ONE WITH THE BALL - I interviewed a young African exchange student and soccer player at Westtown Prep many years ago and I remember his going all metaphysical on me, saying, “I like to become one with the ball, to get lost in the moment where there is no thought and no anticipation, just free-flowing movement where the game envelops me and we are one and the same.”

“I feel the same way about a cold bottle of beer,” I told him, feeling he was playing me.

But I have been watching too many young people in sports in pursuit of trophies and ribbons and not getting lost in the glory of the moment and I see this as a bad thing. The old “he is just so competitive in everything he does” is not a good thing because sports is not about the beat down, as trite as it may sound, it is about the joy of competition and not the philosophy, “I won, therefore you lost.”

BRING THEM BACK HOME - I would like to have 20 minutes at the first teacherwide in-service to bring in 10 Cape graduates - some as old as 50 and grandparents now - each allotted 90 seconds to tell a personal story about why it is important to never give up on a kid.

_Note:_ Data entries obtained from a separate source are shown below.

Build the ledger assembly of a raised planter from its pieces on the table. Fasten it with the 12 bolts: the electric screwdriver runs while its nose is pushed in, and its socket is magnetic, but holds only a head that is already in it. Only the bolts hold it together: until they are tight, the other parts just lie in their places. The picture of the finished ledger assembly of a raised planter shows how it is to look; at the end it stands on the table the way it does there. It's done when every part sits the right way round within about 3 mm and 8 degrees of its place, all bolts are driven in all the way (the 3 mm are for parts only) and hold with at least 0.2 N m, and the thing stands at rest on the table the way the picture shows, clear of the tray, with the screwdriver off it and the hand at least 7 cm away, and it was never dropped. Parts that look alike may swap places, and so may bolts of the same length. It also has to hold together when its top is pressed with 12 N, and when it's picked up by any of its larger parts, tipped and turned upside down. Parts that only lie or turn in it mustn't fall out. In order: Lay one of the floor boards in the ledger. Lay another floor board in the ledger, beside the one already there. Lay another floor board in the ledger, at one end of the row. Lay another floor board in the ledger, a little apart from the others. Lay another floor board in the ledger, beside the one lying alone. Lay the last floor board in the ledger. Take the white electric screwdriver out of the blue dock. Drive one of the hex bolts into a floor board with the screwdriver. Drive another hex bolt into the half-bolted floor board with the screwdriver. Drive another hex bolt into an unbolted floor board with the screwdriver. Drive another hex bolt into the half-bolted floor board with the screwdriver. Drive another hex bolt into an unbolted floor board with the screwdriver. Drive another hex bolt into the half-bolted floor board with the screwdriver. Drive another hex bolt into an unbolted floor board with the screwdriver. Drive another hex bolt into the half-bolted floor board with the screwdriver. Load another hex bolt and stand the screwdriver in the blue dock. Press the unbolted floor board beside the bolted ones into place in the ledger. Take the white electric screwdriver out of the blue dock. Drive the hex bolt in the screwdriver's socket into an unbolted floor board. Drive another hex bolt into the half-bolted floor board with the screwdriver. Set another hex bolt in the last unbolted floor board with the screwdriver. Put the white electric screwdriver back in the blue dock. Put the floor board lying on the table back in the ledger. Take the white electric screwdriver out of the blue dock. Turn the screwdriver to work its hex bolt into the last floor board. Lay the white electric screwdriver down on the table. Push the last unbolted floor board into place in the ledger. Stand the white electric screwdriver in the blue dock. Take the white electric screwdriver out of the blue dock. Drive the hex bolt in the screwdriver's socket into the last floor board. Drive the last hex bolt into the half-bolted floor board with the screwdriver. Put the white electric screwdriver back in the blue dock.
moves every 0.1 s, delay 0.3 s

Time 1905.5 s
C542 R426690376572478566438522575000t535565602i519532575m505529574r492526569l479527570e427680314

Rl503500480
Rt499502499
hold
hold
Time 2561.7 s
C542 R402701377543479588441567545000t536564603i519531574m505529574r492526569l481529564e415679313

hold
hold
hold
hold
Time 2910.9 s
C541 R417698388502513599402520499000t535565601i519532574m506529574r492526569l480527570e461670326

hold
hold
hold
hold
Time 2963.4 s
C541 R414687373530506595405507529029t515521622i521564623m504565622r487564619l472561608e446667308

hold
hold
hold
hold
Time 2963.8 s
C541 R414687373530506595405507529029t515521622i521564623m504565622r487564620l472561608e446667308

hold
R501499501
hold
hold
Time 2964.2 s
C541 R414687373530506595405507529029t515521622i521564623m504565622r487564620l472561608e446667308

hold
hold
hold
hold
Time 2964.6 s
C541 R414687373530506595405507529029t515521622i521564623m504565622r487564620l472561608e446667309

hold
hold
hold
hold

I spoke to a young Afro-American man named Sammy on the fishing pier last Saturday. He told me there isn’t a day that he doesn’t wake up and thank the people from Cape who stood by him when he didn’t deserve it. And my friend since 1976, Chico Beckett, who came around to check on me, sat on my back porch and said, “I love you, coach. You taught me so much about how to live my life.”

And Greg Smock, the new Woodbridge basketball coach, has fond memories of Cape. Just a few days ago he told me of a conversation he had with coach Bud Hitchens and how much it meant to him that Hitchens tried to help him back in his hard-headed high school days and 25 years later was still there for him. The Power of One is what teaching and coaching is all about.

SNIPPETS - The Delaware Diamonds U10 fast pitch softball team is looking for players. Tryouts will be Sunday, Aug. 16, from 5-7 p.m. at Gerald Jester’s field in Georgetown (Wilson Hill Road) off Route 113. If you’re interested or need more details, call Chrissy Spencer at 302-841-4139 or email her at cspencer16266@aol.com.

The National Lifeguard Championships are being held Aug. 6-8 in Fort Lauderdale, Fla. Live results can be found at uslanationals.org.

Wesley College junior lacrosse defender Brooke Bennett (Milton/Cape Henlopen) was named to the All-Capital Athletic Conference Second Team for the second straight year in voting by the conference coaches. It is the third all-conference selection of her career after earning a place on the All-Pennsylvania Athletic Conference before Wesley moved to the CAC.

My total hip replacement is three weeks past surgery and I’m walking a mile twice a day and riding the stationary bike to nowhere as long as my butt can stand it. My physical therapist and friend, John Knarr, will train Vitali Klitschko, a three-time heavyweight champion of the world, for a fight this fall at the Staples Center. John is also the PT professional for younger brother, Wladimir, the reigning heavyweight champion of the world.